RX ACCULINK CAROTID STENT SYSTEM
Report
- Report Number
- 2024168-2011-02992
- Event Type
- Injury
- Date Received
- April 29, 2011
- Date of Event
- February 25, 2011
- Report Date
- April 5, 2011
- Manufacturer
- AV-TEMECULA-CT
- Product Code
- NIM
- PMA / PMN Number
- P040038
- Adverse Event
- Yes
- Report Source
- Manufacturer report
- Reporter Location
- CA, US
- Reporter Occupation
- HEALTH PROFESSIONAL
Narratives
(B)(4).

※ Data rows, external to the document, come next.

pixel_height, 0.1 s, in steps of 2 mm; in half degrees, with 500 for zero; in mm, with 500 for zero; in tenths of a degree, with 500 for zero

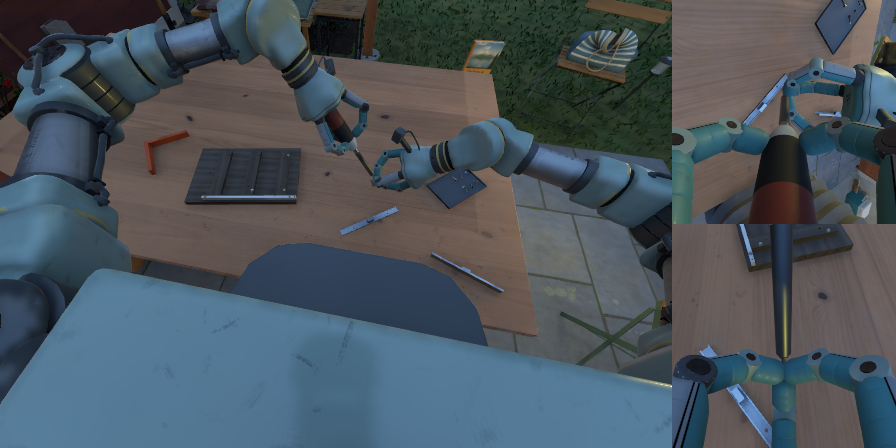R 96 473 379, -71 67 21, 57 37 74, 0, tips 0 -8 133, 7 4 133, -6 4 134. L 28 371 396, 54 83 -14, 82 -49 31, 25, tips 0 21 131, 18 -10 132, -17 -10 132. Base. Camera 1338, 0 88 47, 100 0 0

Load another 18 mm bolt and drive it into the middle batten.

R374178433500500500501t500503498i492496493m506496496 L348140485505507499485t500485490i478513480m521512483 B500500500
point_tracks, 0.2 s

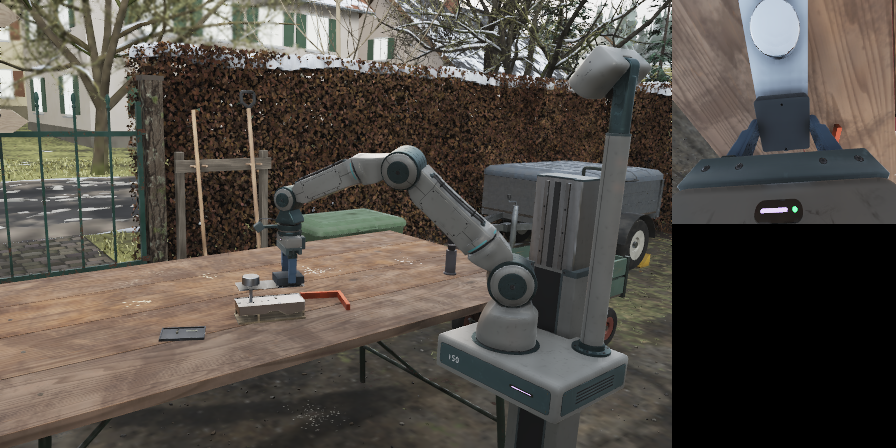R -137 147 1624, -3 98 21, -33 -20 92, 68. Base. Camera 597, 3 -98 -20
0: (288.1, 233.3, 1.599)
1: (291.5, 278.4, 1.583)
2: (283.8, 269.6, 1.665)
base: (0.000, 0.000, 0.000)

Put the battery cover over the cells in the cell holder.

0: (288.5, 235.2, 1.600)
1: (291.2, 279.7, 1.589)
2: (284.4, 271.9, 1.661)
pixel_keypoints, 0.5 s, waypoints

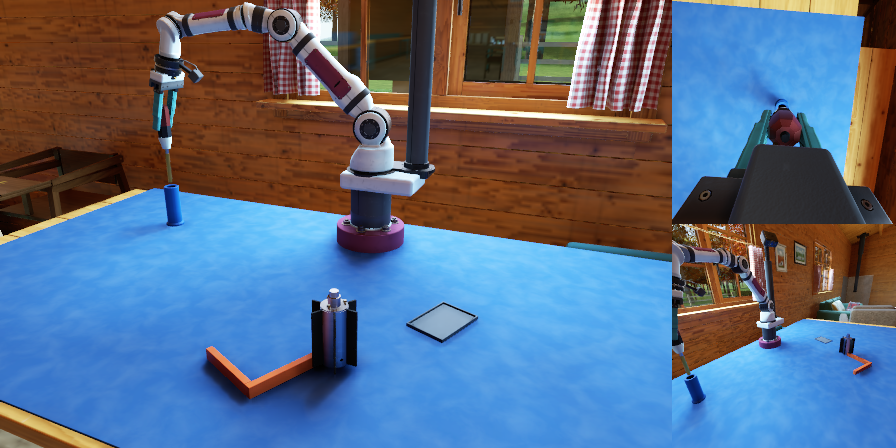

THERE WAS NO REPORTED PRODUCT DEFICIENCY. THE REPORTED PATIENT EFFECT OF TRANSIENT ISCHEMIC ATTACK IS A KNOWN ADVERSE EVENT LISTED IN THE RX ACCULINK INSTRUCTIONS FOR USE. ALTHOUGH A CONCLUSIVE CAUSE FOR THE REPORTED PATIENT EFFECT AND THE RELATIONSHIP TO THE DEVICE, IF ANY, CANNOT BE DETERMINED, THERE IS NO INDICATION OF A PRODUCT QUALITY DEFICIENCY WITH RESPECT TO MANUFACTURE, DESIGN, OR LABELING.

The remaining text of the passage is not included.